Another advantage of second charge mortgages is that affordability assessments are often more lenient compared to first charge mortgages. This means that lenders may be more flexible with their loan-to-income (LTI) multiples, with some lenders allowing up to 6 times the borrower’s income.

However, it’s worth noting that the exact LTI ratio allowed will depend on the lender and the borrower’s individual financial circumstances.

What documents do I need for a second charge mortgage?

  • Proof of Identity
  • Up to date mortgage statement
  • 3 months bank statements Proof of income: 3 months payslips or 2 years accounts if self employed.

It’s also important to check with your existing mortgage lender that they will allow you to take a second charge mortgage.

For more information on mortgages for second charge mortgages, please contact a member of the Strive team, by emailing info@strivemortgages.co.uk or call us on 01273 002697.

Frequently asked questions about second charge mortgages

Are second charge mortgages regulated?

Yes, second charge mortgages are regulated by the Financial Conduct Authority (FCA), the same regulatory body that oversees other types of mortgage lending in the UK. This means that second charge mortgage lenders must adhere to strict rules and guidelines to protect consumers and ensure fair lending practices.

Can I have more than one second charge mortgage?

It is possible to have more than one second charge mortgage on your property, but it may be more difficult to find lenders who are willing to provide this type of borrowing.
Having multiple second charge mortgages can increase your overall level of borrowing and your monthly repayments, which could make it more difficult to keep up with your repayments and increase the risk of defaulting on your loans.

How long does it take to get a second charge mortgage?

Second charge mortgages can be arranged relatively quickly compared to other types of borrowing.
In some cases, it may be possible to complete a second charge mortgage application and receive funds within just 2-3 weeks.
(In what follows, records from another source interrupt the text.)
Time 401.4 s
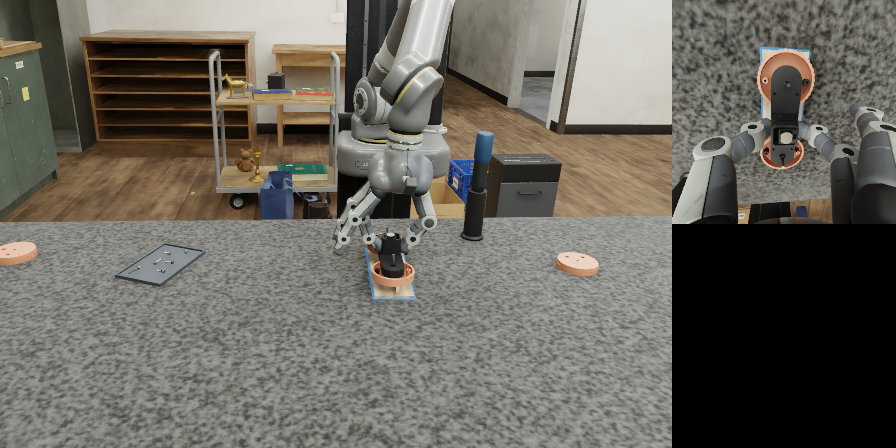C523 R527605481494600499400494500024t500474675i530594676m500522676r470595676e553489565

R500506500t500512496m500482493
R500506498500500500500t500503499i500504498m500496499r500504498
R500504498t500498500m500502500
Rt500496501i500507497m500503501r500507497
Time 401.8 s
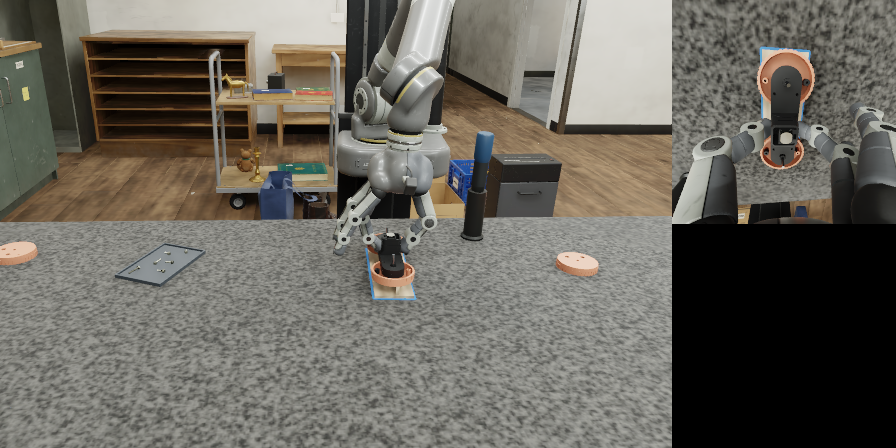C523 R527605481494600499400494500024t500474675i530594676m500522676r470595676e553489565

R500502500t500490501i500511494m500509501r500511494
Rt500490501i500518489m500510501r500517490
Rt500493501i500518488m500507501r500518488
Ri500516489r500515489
However, the process typically takes between 4-6 weeks from application to completion.

What happens if I can’t repay my second charge mortgage?
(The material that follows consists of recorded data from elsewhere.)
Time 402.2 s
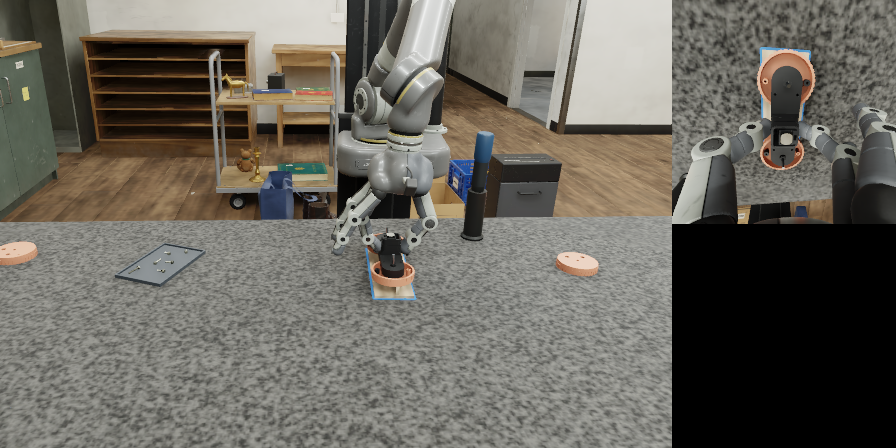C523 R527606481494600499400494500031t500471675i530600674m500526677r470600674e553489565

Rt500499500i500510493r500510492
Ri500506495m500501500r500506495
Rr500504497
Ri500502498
If you are unable to repay your second charge mortgage, the lender may take legal action against you in order to recover the outstanding debt. This could include seeking a court order to repossess your property in order to sell it and recover the amount owed.
However, it is important to note that the first charge lender would have priority over the second charge lender in the event of repossession. This means that the first charge lender would be entitled to recover their debt before the second charge lender. If the sale of the property does not cover the debts owed to both lenders, then the second charge lender may not be able to recover the full amount owed.

Can I use a second charge mortgage for business purposes?

Some second charge mortgage lenders may allow you to release equity from your property for business purposes, such as to invest in your business or to fund a new venture.
However, it is important to note that this will depend on the specific lender’s criteria and they may have certain requirements that need to be met.
In general, first charge residential mortgage lenders may be more reluctant to release equity for business purposes.